Jóvenes conversan mientras esperan ser abordadas por algún cliente.
NATALIA PEDRAZA BRAVO

Bob cuenta que lleva años viajando por el mundo. Pagar por sexo para nada le es
ajeno, y dice que el Parque Lleras es un lugar especial: “Aquí hay una libertad
muy poco común. Puedes hacer lo que te dé la gana”. Es lunes, son las once de la
noche. En dos horas la prostitución estará prohibida en este lugar, pero a Bob no
le preocupa eso, dice que será mejor para los turistas como él. “Habrá más
control sobre las chicas, menos chances de que te roben. Nosotros podremos
seguir solicitando”, asegura. Mientras Bob cuenta todo esto, una venezolana de
Valencia, llamada Yuliet, le acaricia la cara. Dice que tiene 24 años, y que lleva
dos como “dama de compañía”.

―¿Qué hacía antes?

―Pedir en la calle.
Durante dos horas Bob se sienta al lado de Yuliet y dos compañeras suyas.
Toman cervezas, fuman cigarrillos, se comunican por Google Translate. En la
mesa de al lado ocurre una situación similar. Una chica vestida de una camiseta
de los Chicago Bulls acaricia la cabeza calva de un hombre blanco. El calvo se
sienta con dos hombres mayores, de 60 para arriba, que no hablan español y
tampoco con los medios. “Por favor, estamos de vacaciones. No queremos
preguntas. Solo queremos pasarla bien”, declaran.

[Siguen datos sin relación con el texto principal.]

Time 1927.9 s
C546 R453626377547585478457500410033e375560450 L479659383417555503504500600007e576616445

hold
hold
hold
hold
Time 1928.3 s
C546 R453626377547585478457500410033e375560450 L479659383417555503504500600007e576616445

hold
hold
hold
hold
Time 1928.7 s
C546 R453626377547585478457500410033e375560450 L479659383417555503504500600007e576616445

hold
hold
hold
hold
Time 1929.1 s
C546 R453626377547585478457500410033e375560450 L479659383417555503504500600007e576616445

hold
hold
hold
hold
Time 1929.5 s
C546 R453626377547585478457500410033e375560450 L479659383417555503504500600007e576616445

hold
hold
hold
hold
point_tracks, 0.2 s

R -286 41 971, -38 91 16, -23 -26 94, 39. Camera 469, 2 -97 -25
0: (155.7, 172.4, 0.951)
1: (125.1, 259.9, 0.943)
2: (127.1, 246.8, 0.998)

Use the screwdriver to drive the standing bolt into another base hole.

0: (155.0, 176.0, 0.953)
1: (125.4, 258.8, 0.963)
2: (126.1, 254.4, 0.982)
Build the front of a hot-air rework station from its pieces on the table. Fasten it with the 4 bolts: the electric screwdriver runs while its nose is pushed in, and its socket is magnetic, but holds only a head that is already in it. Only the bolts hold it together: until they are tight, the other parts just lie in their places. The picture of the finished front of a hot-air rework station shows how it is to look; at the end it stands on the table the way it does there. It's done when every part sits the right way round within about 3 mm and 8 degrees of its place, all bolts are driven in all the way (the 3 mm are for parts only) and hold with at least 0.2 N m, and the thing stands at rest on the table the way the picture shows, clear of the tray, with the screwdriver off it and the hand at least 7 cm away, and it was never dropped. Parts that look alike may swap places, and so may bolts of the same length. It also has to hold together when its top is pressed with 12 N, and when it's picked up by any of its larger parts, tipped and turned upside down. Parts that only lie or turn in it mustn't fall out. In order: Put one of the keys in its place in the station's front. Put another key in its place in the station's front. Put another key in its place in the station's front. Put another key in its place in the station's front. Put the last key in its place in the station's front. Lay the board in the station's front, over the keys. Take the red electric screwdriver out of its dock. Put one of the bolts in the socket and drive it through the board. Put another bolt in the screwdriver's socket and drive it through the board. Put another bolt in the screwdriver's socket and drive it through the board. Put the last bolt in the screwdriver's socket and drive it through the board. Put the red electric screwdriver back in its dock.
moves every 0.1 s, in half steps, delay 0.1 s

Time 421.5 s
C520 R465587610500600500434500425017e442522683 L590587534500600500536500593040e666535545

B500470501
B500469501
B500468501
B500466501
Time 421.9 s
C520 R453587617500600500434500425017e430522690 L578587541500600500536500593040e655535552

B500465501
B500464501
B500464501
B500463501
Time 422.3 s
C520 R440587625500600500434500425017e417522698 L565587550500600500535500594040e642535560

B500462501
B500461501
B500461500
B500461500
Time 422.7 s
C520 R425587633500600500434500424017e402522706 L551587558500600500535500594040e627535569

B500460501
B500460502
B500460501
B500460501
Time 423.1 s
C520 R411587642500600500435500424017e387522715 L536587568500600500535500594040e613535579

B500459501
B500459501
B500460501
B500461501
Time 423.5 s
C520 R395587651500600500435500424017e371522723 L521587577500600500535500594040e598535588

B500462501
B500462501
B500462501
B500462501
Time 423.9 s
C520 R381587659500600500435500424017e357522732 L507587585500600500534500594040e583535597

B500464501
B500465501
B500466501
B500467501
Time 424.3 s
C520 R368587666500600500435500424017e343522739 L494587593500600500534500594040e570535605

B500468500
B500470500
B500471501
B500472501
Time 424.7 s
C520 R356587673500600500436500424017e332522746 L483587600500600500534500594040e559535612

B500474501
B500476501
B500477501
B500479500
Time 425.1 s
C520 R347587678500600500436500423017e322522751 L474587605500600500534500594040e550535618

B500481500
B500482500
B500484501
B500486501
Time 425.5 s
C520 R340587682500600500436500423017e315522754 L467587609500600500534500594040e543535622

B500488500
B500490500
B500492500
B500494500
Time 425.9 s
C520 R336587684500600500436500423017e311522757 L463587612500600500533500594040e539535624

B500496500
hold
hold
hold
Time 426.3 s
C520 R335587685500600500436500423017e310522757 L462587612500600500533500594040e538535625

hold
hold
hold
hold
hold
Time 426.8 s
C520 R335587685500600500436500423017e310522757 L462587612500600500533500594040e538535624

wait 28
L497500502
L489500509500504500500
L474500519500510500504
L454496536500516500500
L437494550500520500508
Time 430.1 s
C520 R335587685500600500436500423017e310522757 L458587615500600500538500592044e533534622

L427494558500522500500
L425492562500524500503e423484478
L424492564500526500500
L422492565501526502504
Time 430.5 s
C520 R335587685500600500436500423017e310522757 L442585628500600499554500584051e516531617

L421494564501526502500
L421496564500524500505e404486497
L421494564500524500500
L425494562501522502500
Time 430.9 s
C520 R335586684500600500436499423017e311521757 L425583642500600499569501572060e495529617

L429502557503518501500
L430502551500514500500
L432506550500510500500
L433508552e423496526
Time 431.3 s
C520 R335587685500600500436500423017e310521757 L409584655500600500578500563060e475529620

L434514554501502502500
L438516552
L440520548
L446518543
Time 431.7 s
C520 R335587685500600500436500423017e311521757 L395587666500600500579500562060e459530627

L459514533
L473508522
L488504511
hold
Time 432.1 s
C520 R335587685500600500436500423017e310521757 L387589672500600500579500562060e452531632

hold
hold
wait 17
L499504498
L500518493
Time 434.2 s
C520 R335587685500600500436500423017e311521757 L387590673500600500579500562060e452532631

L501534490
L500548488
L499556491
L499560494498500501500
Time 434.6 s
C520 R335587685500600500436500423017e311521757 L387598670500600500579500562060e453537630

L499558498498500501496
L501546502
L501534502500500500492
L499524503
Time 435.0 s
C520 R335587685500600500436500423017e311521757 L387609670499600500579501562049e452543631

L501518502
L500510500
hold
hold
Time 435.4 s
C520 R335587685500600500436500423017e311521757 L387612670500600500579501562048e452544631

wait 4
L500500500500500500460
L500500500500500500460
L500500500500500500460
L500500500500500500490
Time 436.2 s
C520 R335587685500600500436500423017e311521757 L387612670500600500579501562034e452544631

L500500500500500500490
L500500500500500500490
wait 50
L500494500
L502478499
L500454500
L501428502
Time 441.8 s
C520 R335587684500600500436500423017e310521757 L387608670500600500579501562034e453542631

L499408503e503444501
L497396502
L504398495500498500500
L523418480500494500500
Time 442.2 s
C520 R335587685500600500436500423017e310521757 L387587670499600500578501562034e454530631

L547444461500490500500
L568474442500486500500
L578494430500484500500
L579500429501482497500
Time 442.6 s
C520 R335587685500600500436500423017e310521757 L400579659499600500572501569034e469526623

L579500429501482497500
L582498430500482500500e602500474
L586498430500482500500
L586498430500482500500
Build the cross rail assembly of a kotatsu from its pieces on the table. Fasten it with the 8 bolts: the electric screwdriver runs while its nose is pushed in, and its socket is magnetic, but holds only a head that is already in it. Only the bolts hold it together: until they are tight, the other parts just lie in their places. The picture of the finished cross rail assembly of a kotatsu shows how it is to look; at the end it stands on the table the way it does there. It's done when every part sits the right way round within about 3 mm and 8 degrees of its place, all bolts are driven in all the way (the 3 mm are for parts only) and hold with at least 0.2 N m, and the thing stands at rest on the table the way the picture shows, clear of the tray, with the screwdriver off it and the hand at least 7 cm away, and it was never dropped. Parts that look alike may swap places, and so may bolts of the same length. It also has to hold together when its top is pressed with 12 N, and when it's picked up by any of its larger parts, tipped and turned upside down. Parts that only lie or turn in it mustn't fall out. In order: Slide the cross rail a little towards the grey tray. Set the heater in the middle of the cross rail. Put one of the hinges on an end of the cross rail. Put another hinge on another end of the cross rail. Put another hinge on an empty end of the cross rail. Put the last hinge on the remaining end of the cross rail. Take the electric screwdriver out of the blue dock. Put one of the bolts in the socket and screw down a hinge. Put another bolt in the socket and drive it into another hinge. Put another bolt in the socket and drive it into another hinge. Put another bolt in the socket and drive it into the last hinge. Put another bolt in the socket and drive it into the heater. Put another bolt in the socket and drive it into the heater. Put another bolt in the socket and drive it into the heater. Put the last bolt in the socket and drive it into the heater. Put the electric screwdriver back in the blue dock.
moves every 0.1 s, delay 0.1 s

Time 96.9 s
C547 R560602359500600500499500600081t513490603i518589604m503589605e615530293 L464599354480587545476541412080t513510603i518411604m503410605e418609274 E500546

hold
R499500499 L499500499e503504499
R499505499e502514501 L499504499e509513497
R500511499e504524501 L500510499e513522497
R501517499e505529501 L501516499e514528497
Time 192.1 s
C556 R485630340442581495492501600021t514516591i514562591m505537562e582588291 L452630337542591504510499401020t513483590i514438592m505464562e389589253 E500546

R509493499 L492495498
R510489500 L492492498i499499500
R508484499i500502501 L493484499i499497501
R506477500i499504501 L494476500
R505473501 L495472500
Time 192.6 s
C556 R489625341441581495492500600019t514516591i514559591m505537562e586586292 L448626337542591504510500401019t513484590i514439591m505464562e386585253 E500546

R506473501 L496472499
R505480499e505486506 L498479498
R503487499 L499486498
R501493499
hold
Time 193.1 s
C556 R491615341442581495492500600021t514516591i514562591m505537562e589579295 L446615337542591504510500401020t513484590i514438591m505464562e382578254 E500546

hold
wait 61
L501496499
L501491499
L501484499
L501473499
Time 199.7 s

A las 00.50, la Policía ―aquí sí hay policía― se acerca y saca a todos. Entre
sirenas se produce un éxodo masivo hacia la salida que lleva a la calle 10. Parece
una peregrinación religiosa, pero con valores muy distintos. Las chicas se
apresuran a emparejarse con extranjeros; no pueden perder una noche de
trabajo. Justo fuera de la salida, Yuliet sigue al lado de Bob, que no quiere irse
con ella. El hombre apunta a dos otras chicas, dice “Hotel” en inglés y se van.
Yuliet se quedará sin trabajo esta noche.

La prohibición

Dos días después, el sitio se ve muy diferente. Son las 23.30. La “oferta sexual” ya
está prohibida en el Parque Lleras, que se ha llenado de enormes cárteles
amarillos en contra de la medida. “#SOS. No apoyamos la explotación sexual
infantil. No al decreto 0247 de 2024. 5.000 familias sin empleo”, se leen. Según los
empresarios, el decreto les costará mucho dinero. Según Alexa, muchos de ellos
“son puteros”.
Algunos de los bares y comercios de la zona se han unido a una campaña en contra del trabajo sexual infantil.
NATALIA PEDRAZA BRAVO

Pese al decreto sigue habiendo muchas mujeres en el parque: unas 70,


acompañadas de una veintena de extranjeros. Intercambian números de
teléfono, toman cervezas en los bares, se cogen de la mano, se van caminando
juntos. Vigilando la escena están funcionarios de la Alcaldía, que paran a los
turistas para explicarles las nuevas medidas, además de muchos policías. Los
uniformados, sin embargo, no detienen a nadie: solo revisan las cédulas de las
chicas a la entrada.

―Disculpe, oficial. ¿La prostitución no está prohibida acá desde el lunes?

―Sí, pero no tenemos cómo demostrar que se están prostituyendo.